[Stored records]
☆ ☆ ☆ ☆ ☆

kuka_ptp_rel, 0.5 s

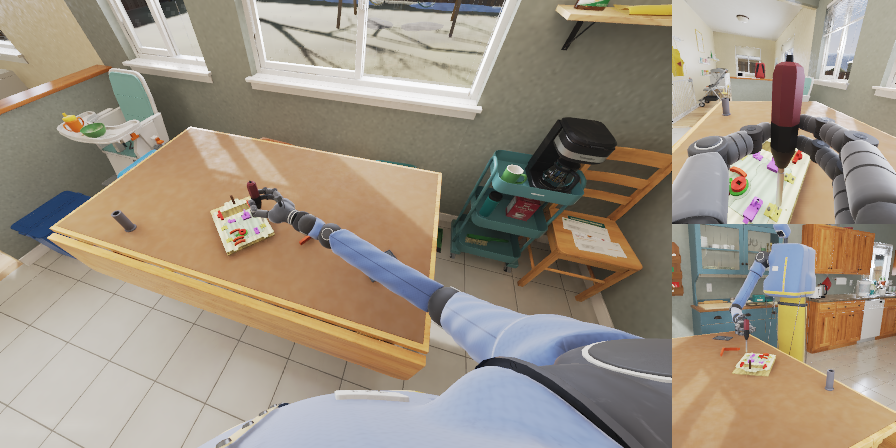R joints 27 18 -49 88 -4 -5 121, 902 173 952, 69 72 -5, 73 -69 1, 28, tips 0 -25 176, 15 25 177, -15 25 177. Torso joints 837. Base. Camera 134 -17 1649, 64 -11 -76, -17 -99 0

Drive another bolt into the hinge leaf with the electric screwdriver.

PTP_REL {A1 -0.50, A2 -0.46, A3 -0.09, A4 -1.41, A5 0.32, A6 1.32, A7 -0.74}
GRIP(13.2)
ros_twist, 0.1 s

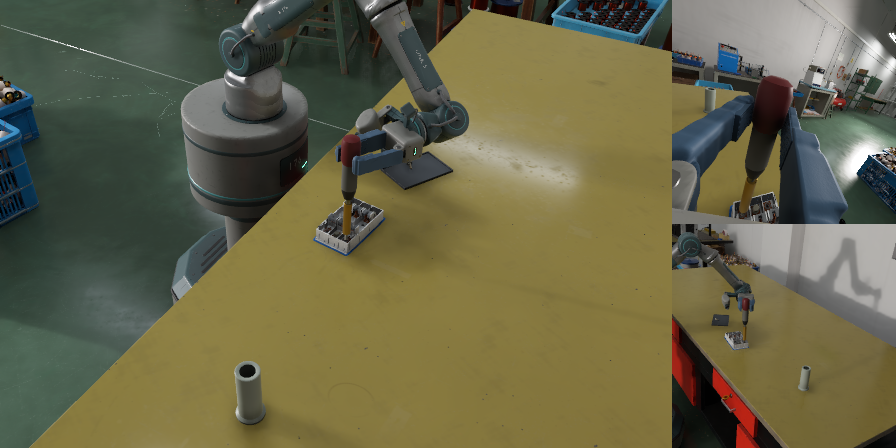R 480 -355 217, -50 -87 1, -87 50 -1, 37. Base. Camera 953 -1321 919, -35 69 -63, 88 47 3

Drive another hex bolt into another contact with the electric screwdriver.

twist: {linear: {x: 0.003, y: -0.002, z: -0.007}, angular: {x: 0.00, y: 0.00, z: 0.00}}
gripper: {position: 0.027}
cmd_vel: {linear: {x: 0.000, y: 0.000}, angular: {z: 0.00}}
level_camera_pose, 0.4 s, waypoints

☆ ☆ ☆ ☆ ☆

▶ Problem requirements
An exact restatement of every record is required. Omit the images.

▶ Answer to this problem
kuka_ptp_rel, 0.5 s

R joints 27 18 -49 88 -4 -5 121, 902 173 952, 69 72 -5, 73 -69 1, 28, tips 0 -25 176, 15 25 177, -15 25 177. Torso joints 837. Base. Camera 134 -17 1649, 64 -11 -76, -17 -99 0

Drive another bolt into the hinge leaf with the electric screwdriver.

PTP_REL {A1 -0.50, A2 -0.46, A3 -0.09, A4 -1.41, A5 0.32, A6 1.32, A7 -0.74}
GRIP(13.2)
ros_twist, 0.1 s

R 480 -355 217, -50 -87 1, -87 50 -1, 37. Base. Camera 953 -1321 919, -35 69 -63, 88 47 3

Drive another hex bolt into another contact with the electric screwdriver.

twist: {linear: {x: 0.003, y: -0.002, z: -0.007}, angular: {x: 0.00, y: 0.00, z: 0.00}}
gripper: {position: 0.027}
cmd_vel: {linear: {x: 0.000, y: 0.000}, angular: {z: 0.00}}
level_camera_pose, 0.4 s, waypoints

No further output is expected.